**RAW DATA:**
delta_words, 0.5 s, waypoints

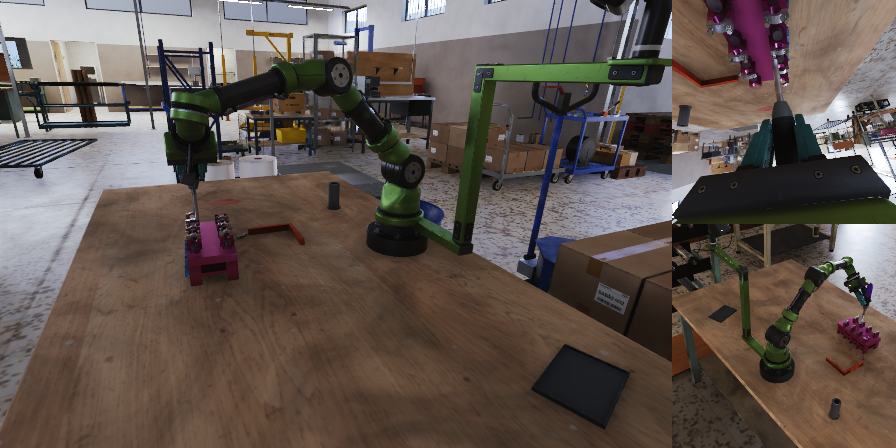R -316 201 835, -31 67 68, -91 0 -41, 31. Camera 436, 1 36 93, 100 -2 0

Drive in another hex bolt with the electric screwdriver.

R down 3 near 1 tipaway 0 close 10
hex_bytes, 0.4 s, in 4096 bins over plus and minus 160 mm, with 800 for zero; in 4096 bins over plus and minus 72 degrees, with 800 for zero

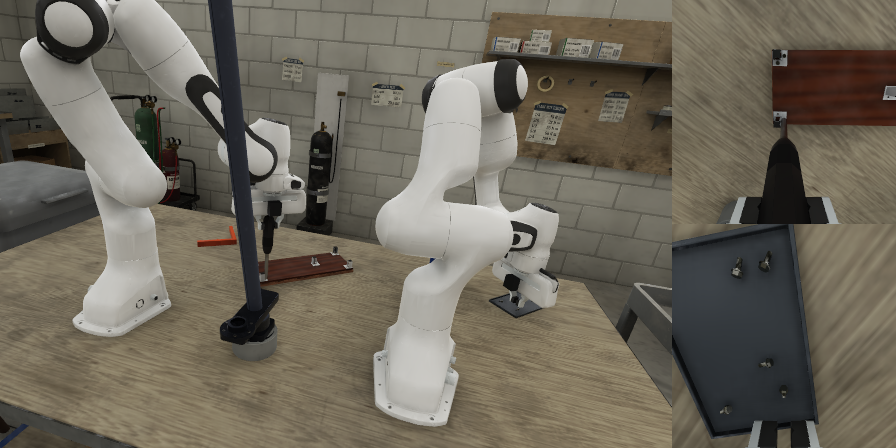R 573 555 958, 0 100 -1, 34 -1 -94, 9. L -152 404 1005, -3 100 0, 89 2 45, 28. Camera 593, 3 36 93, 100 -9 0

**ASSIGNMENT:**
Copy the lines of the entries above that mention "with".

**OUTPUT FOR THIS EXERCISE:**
Drive in another hex bolt with the electric screwdriver.
hex_bytes, 0.4 s, in 4096 bins over plus and minus 160 mm, with 800 for zero; in 4096 bins over plus and minus 72 degrees, with 800 for zero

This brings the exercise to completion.